Teixeira got $180 million from the New York Yankees, so he won. But so did the Rangers, with this return: Elvis Andrus, now their shortstop; Jarrod Saltalamacchia, now their catcher; Matt Harrison, now in their starting rotation; and Neftali Feliz, just converted to a reliever at triple A in the hope he might provide the late-season bullpen boost that Francisco Rodriguez did for the Angels in 2002.
“You’re not going to find a better arm,” Daniels said of Feliz.
The rebuilding took some time, although not as much time as the Rangers thought. Even after Daniels traded for slugger Josh Hamilton last year, he hoped Texas could contend again in 2010.
The attendance did fall, to 1.9 million last year, from 2.9 million a decade earlier. However, as Daniels learned -- and subsequently explained to Ryan -- the fans would support a long-term plan so long as management would explain what it was, and why it ought to work.
“We probably have a culture of fans, unlike most clubs, that are exceptionally in tune with our minor league teams and players,” Daniels said. “We almost get more backlash when we talk about trading our guys than otherwise.”
Ryan set about erasing the good-hit, no-pitch caricature of the Rangers.
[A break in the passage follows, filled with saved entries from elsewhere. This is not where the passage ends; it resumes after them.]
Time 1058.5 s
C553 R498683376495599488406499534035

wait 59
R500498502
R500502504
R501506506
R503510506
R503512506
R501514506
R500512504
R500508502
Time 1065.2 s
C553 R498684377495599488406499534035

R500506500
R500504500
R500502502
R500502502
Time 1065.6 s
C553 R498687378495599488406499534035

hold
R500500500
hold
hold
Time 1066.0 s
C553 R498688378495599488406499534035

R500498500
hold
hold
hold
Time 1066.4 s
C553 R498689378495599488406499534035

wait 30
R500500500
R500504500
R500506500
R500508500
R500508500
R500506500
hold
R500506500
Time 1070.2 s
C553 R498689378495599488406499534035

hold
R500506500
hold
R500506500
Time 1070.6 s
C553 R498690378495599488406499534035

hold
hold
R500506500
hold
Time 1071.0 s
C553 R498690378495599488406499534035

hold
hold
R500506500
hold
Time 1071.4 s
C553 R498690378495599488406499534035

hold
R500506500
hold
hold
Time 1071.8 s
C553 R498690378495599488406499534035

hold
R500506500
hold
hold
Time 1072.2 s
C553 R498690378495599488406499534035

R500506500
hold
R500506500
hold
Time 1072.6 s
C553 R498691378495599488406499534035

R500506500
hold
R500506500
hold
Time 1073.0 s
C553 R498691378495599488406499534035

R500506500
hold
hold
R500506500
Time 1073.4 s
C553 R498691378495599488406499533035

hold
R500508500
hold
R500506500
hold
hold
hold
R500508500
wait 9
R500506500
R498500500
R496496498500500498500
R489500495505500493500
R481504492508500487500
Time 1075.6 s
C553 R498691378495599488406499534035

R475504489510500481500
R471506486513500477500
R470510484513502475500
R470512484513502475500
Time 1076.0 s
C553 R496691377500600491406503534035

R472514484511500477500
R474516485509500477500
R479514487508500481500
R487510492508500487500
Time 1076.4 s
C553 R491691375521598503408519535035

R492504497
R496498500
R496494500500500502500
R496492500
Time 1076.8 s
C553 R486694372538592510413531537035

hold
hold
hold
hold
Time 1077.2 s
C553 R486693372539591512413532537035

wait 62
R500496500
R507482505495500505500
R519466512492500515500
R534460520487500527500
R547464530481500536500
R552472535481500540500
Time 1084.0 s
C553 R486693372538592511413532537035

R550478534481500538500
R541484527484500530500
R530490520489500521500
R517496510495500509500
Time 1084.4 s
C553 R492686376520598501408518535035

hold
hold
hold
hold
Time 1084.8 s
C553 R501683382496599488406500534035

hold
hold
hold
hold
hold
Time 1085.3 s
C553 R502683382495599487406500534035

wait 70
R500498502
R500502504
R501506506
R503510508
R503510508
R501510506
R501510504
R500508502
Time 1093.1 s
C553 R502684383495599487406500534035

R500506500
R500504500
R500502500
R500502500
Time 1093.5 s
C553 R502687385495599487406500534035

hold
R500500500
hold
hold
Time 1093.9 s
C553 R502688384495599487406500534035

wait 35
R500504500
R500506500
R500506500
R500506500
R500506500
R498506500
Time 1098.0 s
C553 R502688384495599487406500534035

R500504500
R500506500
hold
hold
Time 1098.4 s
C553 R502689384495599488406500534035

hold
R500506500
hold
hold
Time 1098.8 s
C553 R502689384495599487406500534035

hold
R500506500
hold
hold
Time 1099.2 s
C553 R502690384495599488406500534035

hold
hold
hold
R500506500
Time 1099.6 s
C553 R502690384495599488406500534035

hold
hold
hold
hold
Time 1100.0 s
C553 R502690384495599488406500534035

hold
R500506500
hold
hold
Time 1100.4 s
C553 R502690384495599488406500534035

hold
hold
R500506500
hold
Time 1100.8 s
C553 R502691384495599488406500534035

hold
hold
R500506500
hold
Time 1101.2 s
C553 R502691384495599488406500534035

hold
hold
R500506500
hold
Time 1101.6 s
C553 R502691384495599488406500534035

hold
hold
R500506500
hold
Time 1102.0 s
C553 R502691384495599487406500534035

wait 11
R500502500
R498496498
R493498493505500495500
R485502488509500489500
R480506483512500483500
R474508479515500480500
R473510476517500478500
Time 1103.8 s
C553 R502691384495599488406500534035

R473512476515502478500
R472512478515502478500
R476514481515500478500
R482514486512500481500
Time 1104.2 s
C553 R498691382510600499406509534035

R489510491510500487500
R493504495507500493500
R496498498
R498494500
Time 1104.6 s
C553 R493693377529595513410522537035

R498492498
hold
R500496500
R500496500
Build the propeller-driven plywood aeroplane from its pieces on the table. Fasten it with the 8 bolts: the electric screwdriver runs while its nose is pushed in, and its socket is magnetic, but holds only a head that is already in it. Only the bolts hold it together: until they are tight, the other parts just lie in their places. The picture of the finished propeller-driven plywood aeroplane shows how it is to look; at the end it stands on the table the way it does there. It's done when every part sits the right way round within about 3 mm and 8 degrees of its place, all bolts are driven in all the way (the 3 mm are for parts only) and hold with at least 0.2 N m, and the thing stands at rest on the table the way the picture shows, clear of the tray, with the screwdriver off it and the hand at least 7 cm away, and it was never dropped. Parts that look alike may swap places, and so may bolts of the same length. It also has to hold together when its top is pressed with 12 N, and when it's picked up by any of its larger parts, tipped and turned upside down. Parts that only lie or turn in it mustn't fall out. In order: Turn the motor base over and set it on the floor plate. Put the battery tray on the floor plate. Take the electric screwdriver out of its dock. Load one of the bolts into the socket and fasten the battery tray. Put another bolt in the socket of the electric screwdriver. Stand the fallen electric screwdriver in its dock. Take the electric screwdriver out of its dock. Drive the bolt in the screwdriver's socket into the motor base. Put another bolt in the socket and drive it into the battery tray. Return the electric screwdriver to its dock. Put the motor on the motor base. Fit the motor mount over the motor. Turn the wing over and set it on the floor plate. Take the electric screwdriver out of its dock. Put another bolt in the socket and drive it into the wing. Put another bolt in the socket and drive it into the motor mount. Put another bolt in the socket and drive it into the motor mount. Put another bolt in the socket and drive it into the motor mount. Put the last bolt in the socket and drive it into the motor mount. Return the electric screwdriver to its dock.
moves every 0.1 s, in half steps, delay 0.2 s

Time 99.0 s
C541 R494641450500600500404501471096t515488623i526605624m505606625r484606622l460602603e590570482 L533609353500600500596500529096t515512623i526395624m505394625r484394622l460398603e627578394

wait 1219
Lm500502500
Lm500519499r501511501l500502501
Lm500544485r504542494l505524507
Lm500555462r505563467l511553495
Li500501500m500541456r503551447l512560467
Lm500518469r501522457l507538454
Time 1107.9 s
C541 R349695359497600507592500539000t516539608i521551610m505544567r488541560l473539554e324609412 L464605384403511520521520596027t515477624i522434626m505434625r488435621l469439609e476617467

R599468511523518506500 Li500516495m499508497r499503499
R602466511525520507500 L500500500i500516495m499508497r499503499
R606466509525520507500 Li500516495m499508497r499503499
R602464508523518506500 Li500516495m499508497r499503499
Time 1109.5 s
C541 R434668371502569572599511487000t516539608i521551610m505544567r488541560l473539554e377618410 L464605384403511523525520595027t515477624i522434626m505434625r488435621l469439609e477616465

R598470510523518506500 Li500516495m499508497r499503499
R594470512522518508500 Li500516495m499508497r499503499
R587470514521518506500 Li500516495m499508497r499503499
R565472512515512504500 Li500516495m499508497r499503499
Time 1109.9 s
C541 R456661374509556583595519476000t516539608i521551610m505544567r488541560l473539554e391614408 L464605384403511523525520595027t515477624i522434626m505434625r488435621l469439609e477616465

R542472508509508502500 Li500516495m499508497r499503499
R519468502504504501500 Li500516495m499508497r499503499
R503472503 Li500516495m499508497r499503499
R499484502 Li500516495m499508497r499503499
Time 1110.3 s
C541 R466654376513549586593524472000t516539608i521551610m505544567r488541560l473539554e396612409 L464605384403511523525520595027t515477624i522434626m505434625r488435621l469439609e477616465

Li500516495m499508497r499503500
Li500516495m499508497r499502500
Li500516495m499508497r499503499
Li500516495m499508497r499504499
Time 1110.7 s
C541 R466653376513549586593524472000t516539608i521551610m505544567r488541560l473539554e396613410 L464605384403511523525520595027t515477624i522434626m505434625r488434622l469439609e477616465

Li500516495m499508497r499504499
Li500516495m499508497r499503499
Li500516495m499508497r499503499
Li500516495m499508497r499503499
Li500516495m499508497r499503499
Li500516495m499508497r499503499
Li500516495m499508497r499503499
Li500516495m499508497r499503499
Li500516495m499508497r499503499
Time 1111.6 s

The Rangers posted a 5.37 earned-run average last season, worst in the major leagues. Their starters pitched the fewest innings of any rotation in the majors.
They used a club-record 30 pitchers, for the third time in five years. They put 15 pitchers on the disabled list, a number Ryan aimed to cut by about half.
Ryan recruited Mike Maddux, regarded as one of the best pitching coaches in baseball, from the Milwaukee Brewers. Then he and Maddux put the pitchers to work at two off-season mini-camps, on programs designed to carry them through the heat of a Texas summer.
More throwing. More running. More work on legs and abs in the weight room. No more getting tired just because it’s July, or because it’s 100 degrees outside, or especially because you hit 100 pitches.
Ryan understands that studies have shown injury risks can rise as pitchers work beyond 100 pitches. What he does not understand, he said, is how a general guideline evolved into orthodoxy.
“You can’t make a broad brushstroke and say that’s where everybody needs to be,” Ryan said. “Their workloads are different. Their bodies are different. That’s the way it had been approached, and that’s what we have to get back to.
“Let the pitching coach learn his pitchers and what their capabilities are.”
So far, so good. Millwood, on the disabled list four times in the last two years because of hamstring and groin injuries, leads the majors innings pitched. The Rangers have a 4.39 ERA, and their starters ranked third in the league in innings.
The Rangers have been here before. They had a winning record at the All-Star break in three of the last four years, but they finished with a losing record every time, in large part because their pitchers wilted.
“You don’t really know how people will handle it,” Ryan said, “but I suspect we’ll be in better shape than we were last year.
“We know we’re going into the toughest part of the year, with the heat like it is, and it is the second half of the season. That’s what separates a lot of people.”
Perhaps the Rangers will not separate themselves from the Angels this season, but woe to the pitcher who tells Ryan he can’t handle the summer.
The Rangers will be Texas tough, and that’s a start.